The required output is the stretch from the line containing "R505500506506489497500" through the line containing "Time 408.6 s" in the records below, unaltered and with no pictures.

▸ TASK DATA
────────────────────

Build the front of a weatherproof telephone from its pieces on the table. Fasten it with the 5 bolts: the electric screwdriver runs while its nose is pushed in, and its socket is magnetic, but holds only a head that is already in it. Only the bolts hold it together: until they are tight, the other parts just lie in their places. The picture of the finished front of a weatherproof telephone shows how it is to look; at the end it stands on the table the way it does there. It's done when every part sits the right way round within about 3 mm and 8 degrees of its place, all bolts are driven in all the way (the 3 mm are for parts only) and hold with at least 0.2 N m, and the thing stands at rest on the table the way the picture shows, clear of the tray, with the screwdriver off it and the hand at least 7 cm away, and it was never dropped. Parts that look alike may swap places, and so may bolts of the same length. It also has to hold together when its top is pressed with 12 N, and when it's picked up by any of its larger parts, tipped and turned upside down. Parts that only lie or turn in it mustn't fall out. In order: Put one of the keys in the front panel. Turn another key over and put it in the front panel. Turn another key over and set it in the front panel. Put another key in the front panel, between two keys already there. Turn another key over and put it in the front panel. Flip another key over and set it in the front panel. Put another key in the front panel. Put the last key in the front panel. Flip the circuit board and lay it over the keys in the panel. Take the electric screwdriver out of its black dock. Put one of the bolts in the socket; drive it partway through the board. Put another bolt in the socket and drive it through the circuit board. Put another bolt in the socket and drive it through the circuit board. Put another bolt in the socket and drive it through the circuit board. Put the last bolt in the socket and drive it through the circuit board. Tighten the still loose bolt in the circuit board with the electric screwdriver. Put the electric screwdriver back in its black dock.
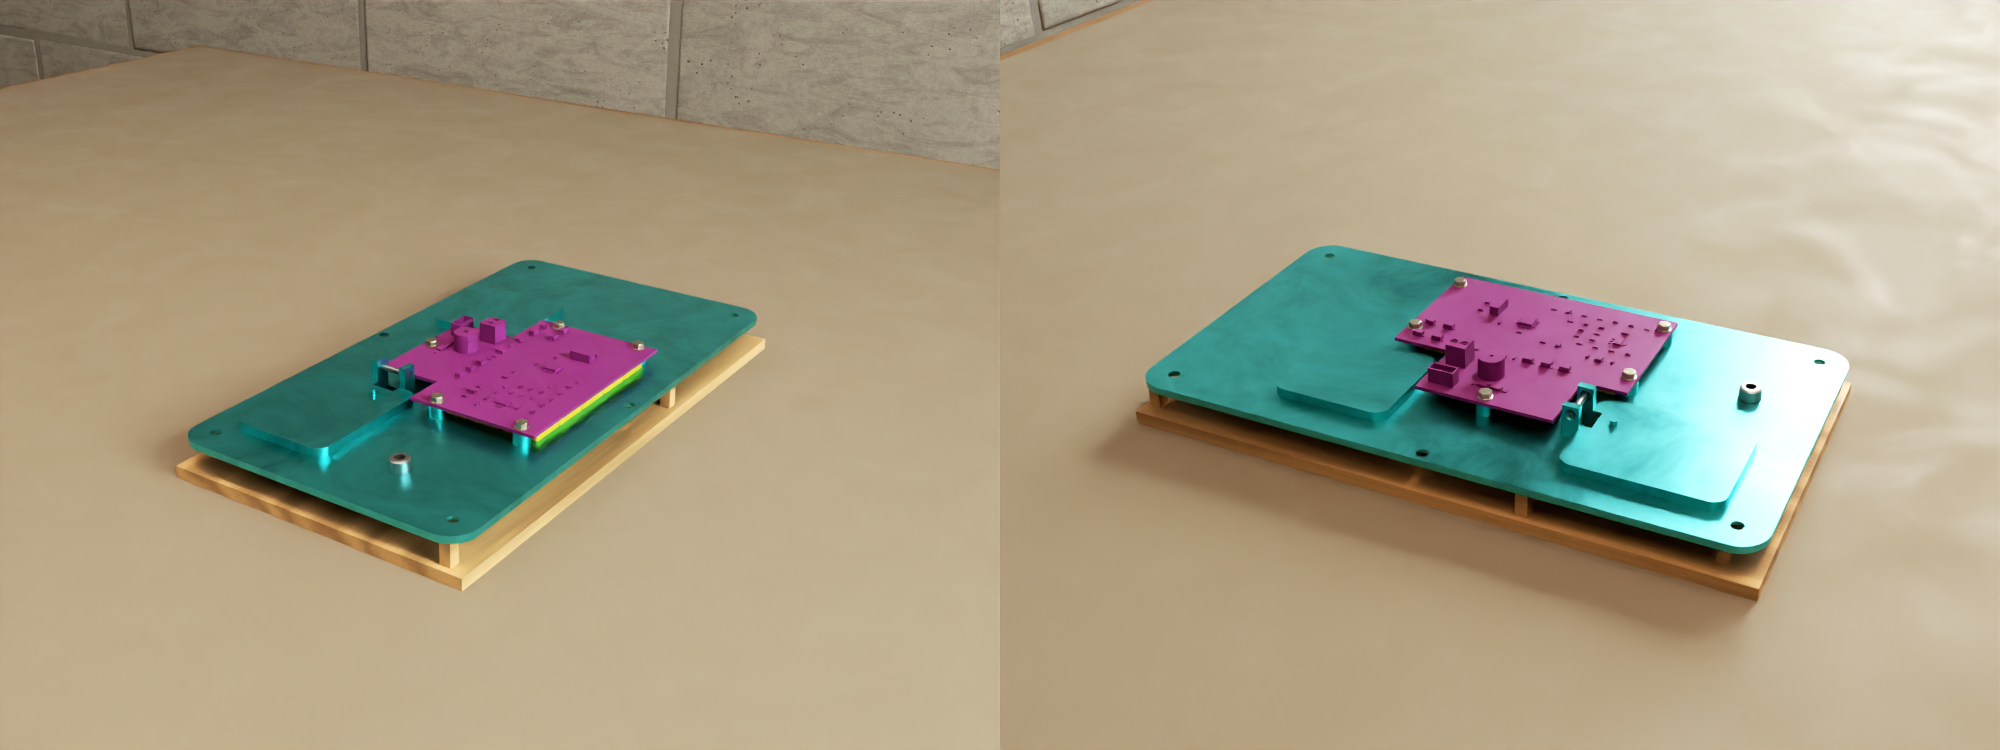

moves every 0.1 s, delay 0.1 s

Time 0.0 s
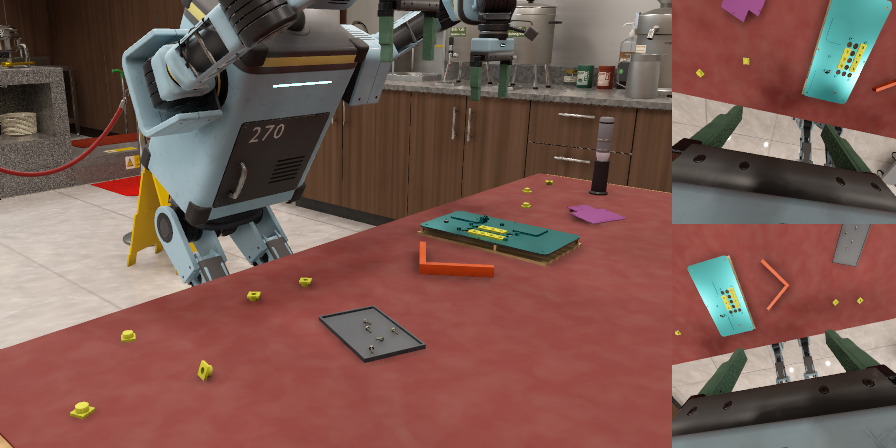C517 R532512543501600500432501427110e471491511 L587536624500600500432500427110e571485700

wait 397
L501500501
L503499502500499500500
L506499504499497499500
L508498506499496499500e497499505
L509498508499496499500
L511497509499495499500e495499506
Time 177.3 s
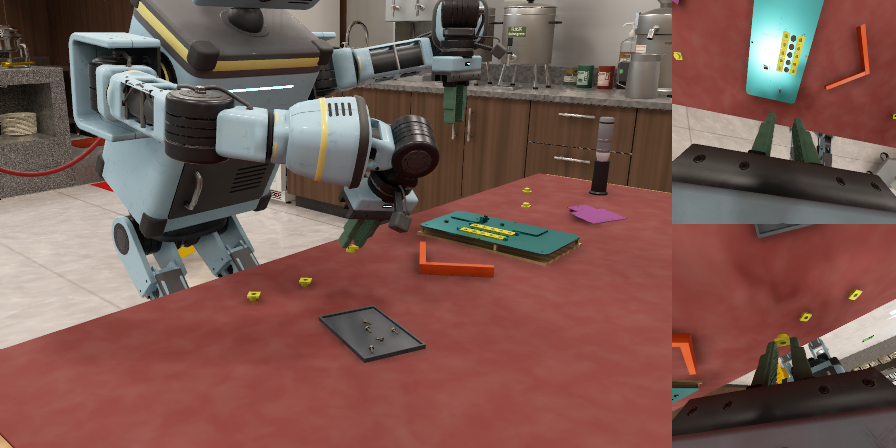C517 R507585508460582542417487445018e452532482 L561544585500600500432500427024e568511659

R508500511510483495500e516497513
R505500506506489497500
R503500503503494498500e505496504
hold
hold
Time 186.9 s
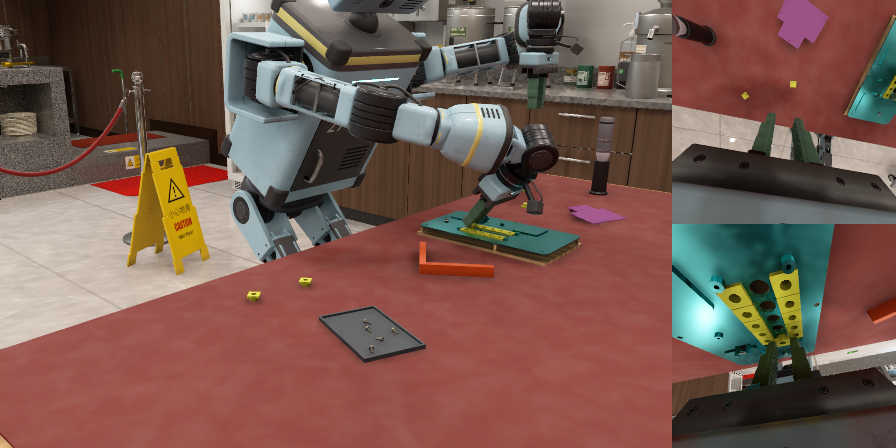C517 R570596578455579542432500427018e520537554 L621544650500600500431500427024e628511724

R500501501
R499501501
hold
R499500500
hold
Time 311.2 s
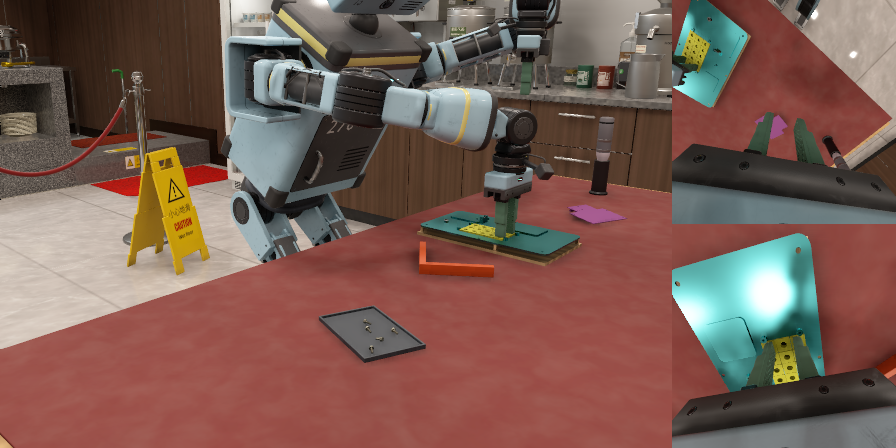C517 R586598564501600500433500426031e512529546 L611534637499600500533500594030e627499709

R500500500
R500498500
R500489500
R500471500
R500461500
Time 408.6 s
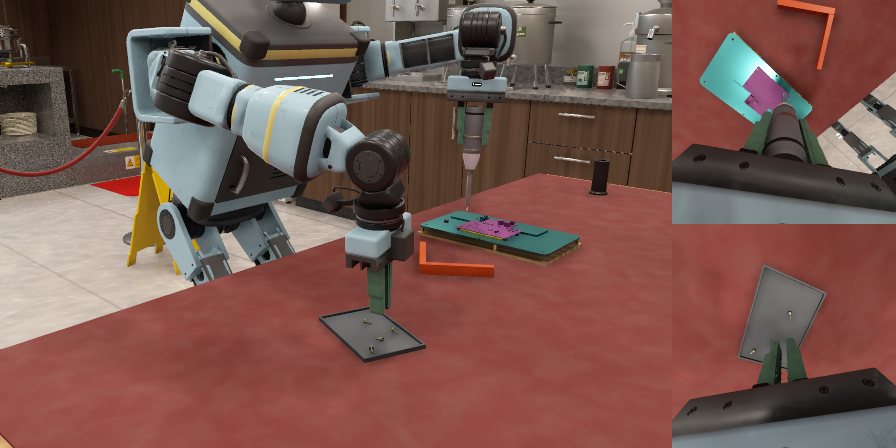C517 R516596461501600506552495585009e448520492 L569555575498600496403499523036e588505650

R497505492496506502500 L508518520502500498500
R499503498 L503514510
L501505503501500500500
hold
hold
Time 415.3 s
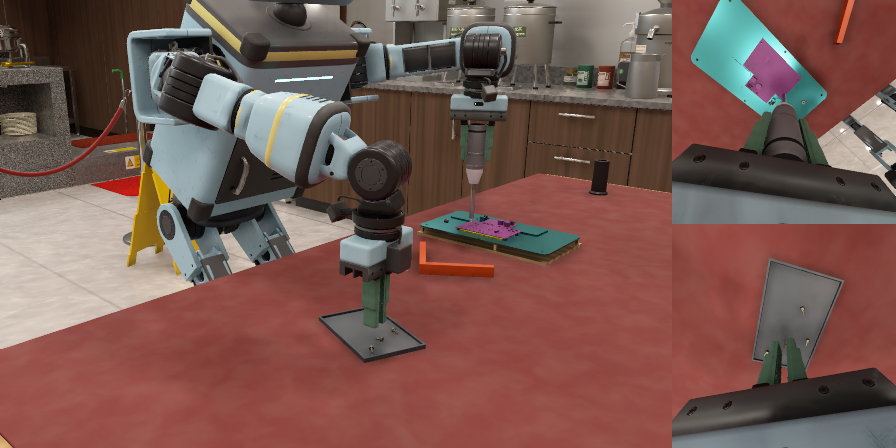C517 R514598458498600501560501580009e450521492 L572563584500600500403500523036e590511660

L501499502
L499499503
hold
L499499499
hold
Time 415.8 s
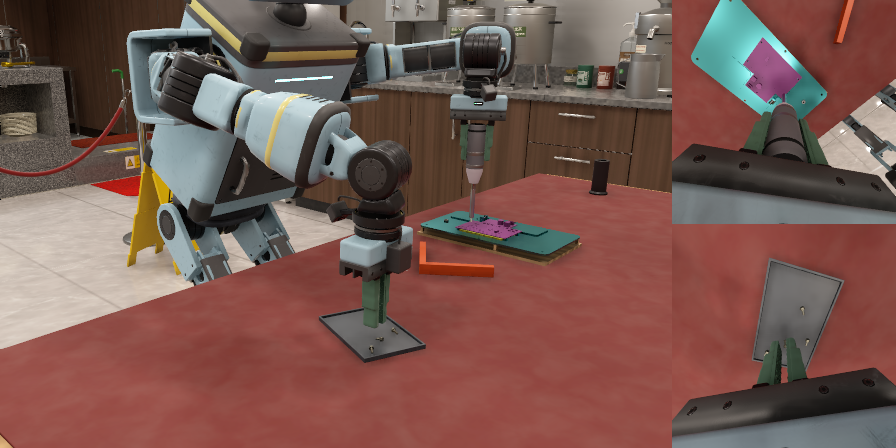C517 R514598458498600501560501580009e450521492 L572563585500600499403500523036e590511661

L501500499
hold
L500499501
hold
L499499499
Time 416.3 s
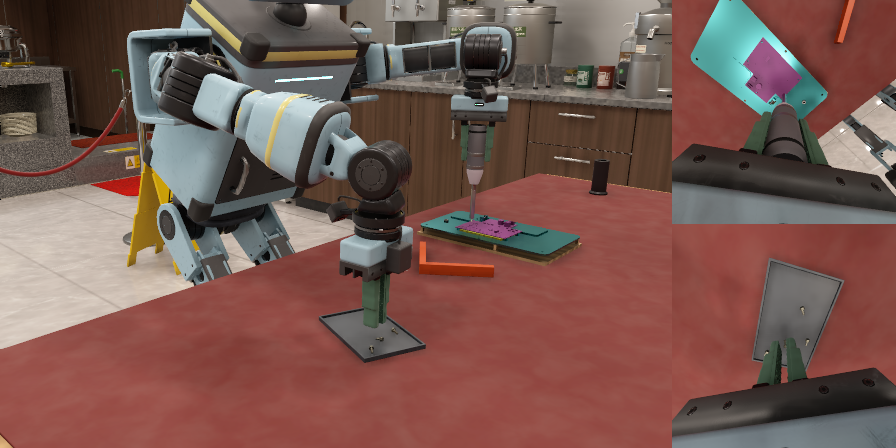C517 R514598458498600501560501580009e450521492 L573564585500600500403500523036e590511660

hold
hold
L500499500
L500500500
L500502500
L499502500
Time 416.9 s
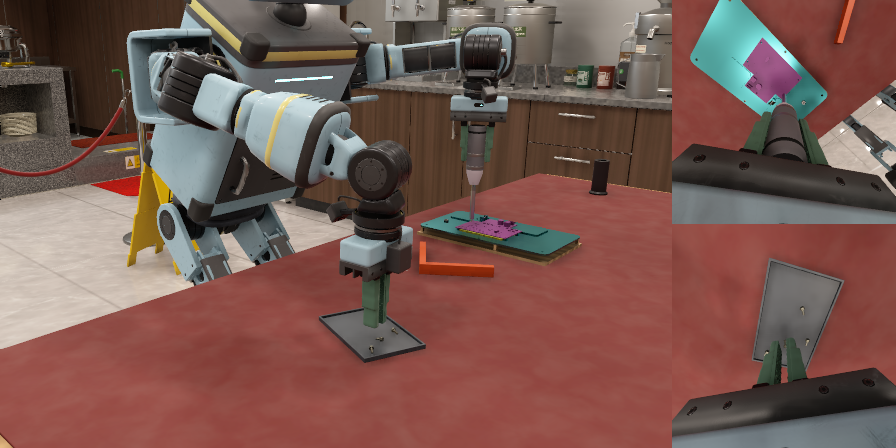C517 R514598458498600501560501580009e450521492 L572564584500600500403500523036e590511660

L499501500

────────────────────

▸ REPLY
R505500506506489497500
R503500503503494498500e505496504
hold
hold
Time 186.9 s
C517 R570596578455579542432500427018e520537554 L621544650500600500431500427024e628511724

R500501501
R499501501
hold
R499500500
hold
Time 311.2 s
C517 R586598564501600500433500426031e512529546 L611534637499600500533500594030e627499709

R500500500
R500498500
R500489500
R500471500
R500461500
Time 408.6 s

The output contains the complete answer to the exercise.